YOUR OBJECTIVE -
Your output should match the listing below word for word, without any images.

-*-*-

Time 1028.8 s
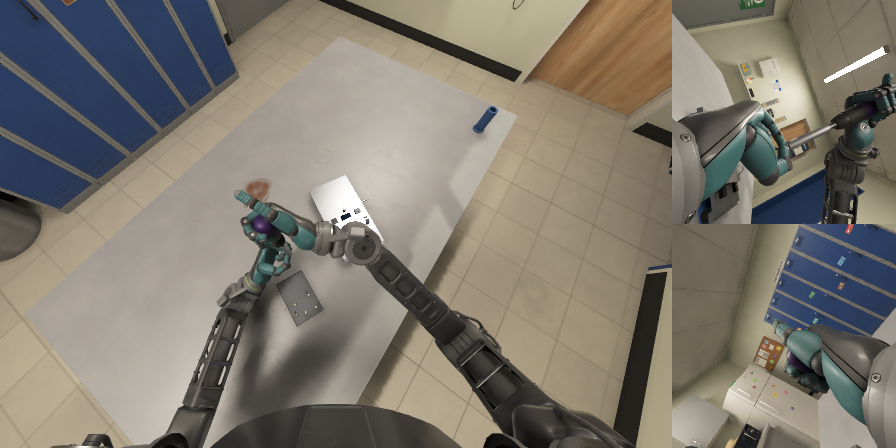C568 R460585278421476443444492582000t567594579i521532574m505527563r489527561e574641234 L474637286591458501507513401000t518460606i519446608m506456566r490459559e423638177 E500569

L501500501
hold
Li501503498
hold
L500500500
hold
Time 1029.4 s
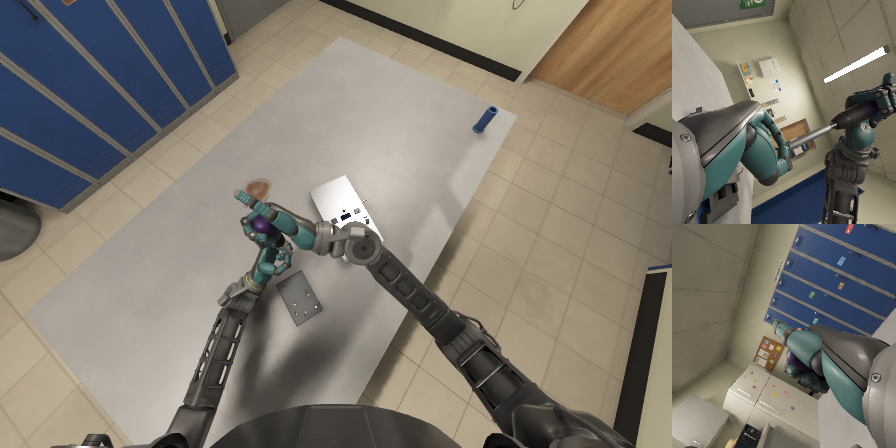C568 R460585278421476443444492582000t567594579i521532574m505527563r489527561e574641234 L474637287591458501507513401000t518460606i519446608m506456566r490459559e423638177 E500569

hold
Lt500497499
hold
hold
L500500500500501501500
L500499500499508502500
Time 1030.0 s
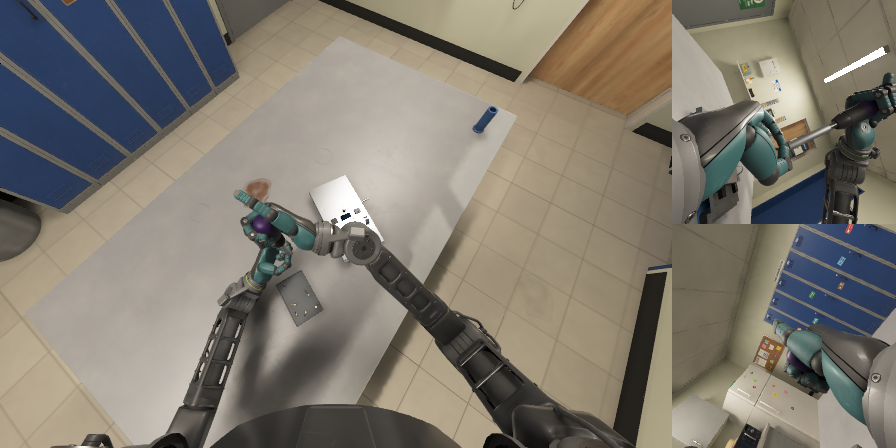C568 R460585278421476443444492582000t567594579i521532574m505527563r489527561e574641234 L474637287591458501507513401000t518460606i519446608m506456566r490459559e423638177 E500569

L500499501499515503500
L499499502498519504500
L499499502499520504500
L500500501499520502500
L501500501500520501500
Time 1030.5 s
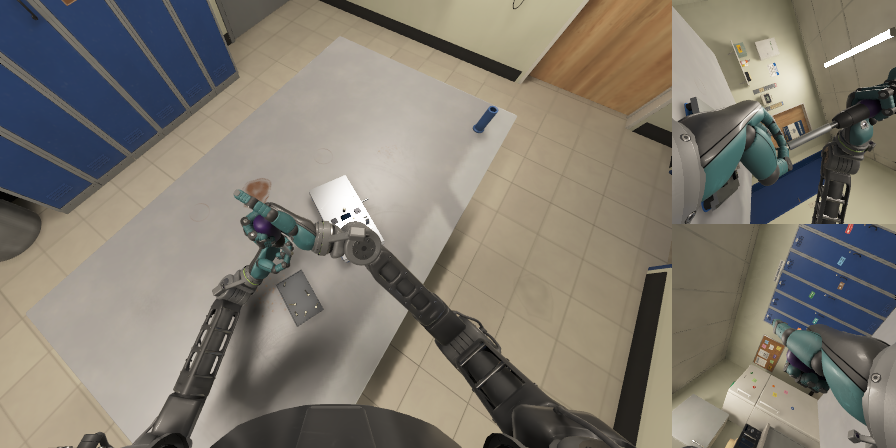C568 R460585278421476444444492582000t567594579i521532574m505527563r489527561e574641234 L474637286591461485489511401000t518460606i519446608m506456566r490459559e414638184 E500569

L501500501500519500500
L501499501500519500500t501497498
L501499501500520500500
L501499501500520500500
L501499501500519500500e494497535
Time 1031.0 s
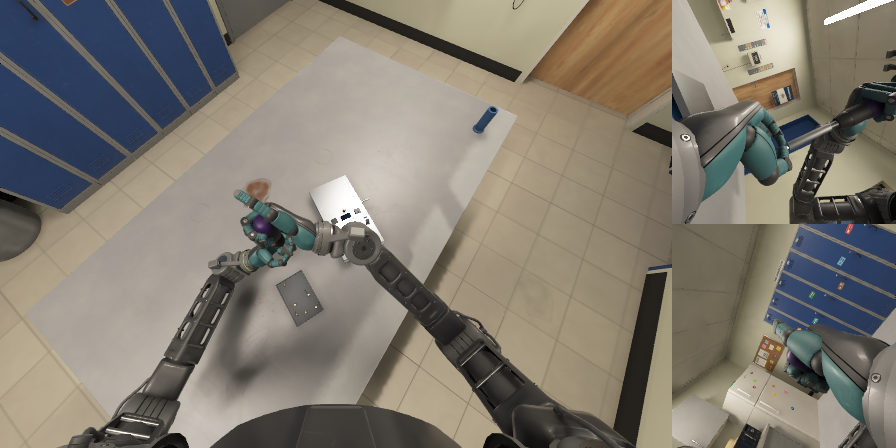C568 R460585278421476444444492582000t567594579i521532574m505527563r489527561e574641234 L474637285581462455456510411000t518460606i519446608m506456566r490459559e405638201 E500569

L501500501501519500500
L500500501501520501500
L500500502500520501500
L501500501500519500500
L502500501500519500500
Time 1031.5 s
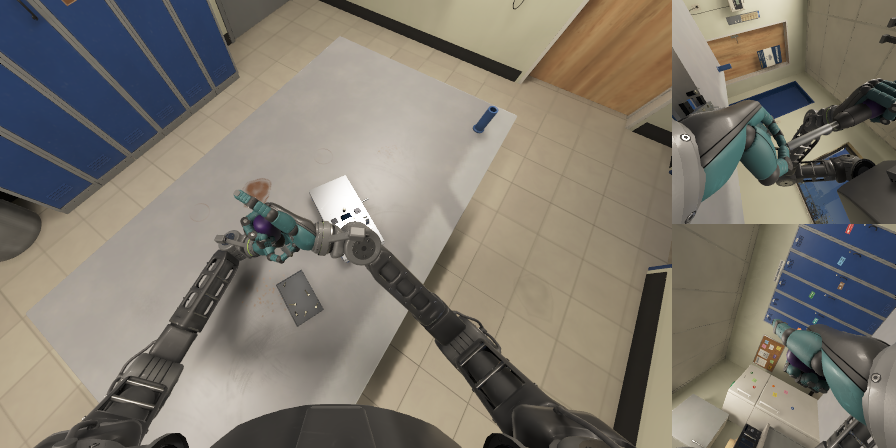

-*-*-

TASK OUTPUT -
Time 1028.8 s
C568 R460585278421476443444492582000t567594579i521532574m505527563r489527561e574641234 L474637286591458501507513401000t518460606i519446608m506456566r490459559e423638177 E500569

L501500501
hold
Li501503498
hold
L500500500
hold
Time 1029.4 s
C568 R460585278421476443444492582000t567594579i521532574m505527563r489527561e574641234 L474637287591458501507513401000t518460606i519446608m506456566r490459559e423638177 E500569

hold
Lt500497499
hold
hold
L500500500500501501500
L500499500499508502500
Time 1030.0 s
C568 R460585278421476443444492582000t567594579i521532574m505527563r489527561e574641234 L474637287591458501507513401000t518460606i519446608m506456566r490459559e423638177 E500569

L500499501499515503500
L499499502498519504500
L499499502499520504500
L500500501499520502500
L501500501500520501500
Time 1030.5 s
C568 R460585278421476444444492582000t567594579i521532574m505527563r489527561e574641234 L474637286591461485489511401000t518460606i519446608m506456566r490459559e414638184 E500569

L501500501500519500500
L501499501500519500500t501497498
L501499501500520500500
L501499501500520500500
L501499501500519500500e494497535
Time 1031.0 s
C568 R460585278421476444444492582000t567594579i521532574m505527563r489527561e574641234 L474637285581462455456510411000t518460606i519446608m506456566r490459559e405638201 E500569

L501500501501519500500
L500500501501520501500
L500500502500520501500
L501500501500519500500
L502500501500519500500
Time 1031.5 s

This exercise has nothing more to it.